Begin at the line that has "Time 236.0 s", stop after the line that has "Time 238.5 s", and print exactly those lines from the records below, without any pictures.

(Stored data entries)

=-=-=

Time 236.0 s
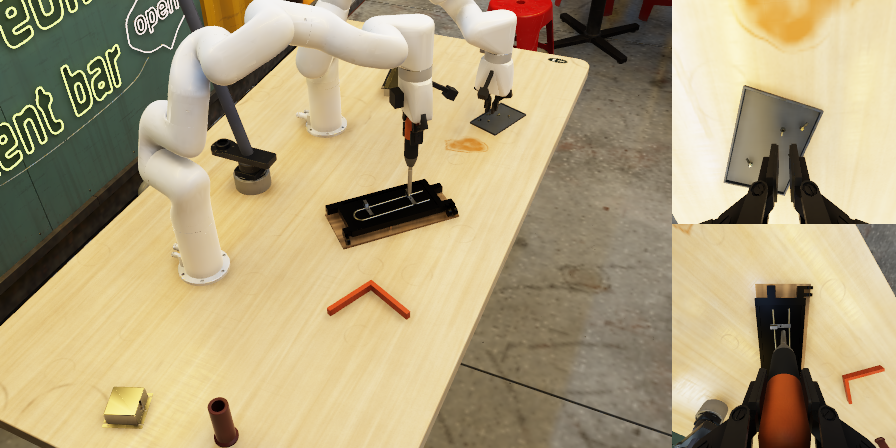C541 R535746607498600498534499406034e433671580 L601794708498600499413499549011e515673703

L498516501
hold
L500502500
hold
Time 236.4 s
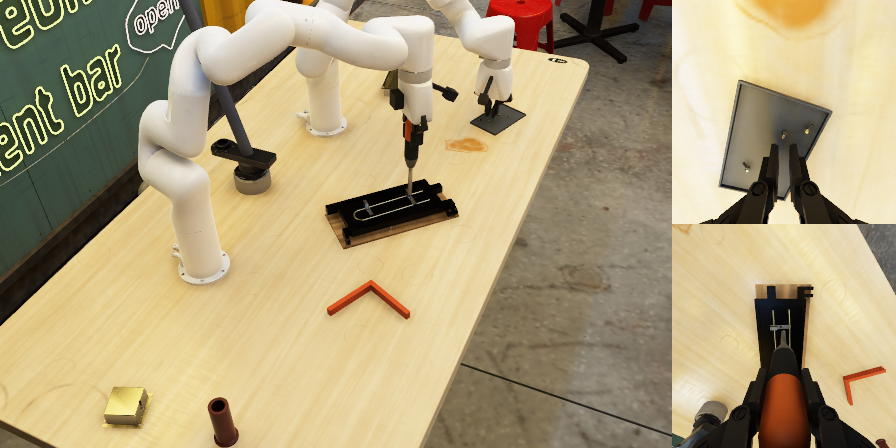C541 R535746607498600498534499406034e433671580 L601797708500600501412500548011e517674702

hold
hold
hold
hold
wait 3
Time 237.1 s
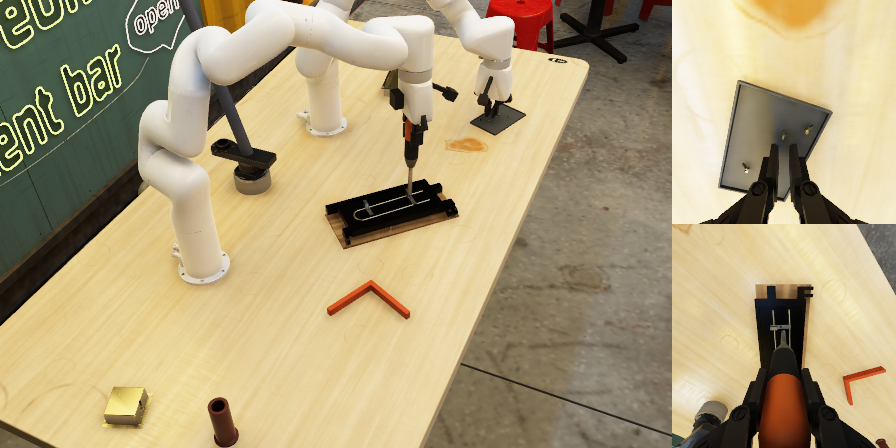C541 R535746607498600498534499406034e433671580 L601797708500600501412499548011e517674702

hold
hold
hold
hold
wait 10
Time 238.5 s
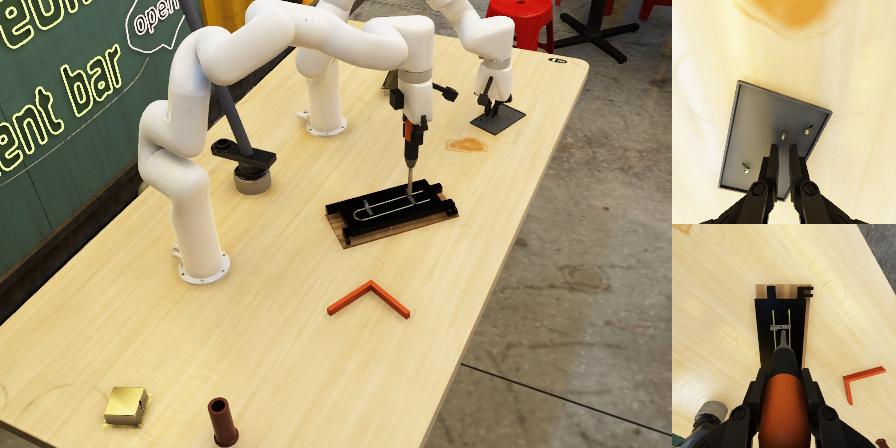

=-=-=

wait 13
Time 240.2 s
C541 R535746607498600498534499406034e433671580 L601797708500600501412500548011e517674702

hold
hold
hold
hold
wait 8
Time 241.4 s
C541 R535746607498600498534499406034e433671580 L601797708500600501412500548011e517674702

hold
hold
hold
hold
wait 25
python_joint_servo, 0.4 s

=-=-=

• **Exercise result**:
Time 236.0 s
C541 R535746607498600498534499406034e433671580 L601794708498600499413499549011e515673703

L498516501
hold
L500502500
hold
Time 236.4 s
C541 R535746607498600498534499406034e433671580 L601797708500600501412500548011e517674702

hold
hold
hold
hold
wait 3
Time 237.1 s
C541 R535746607498600498534499406034e433671580 L601797708500600501412499548011e517674702

hold
hold
hold
hold
wait 10
Time 238.5 s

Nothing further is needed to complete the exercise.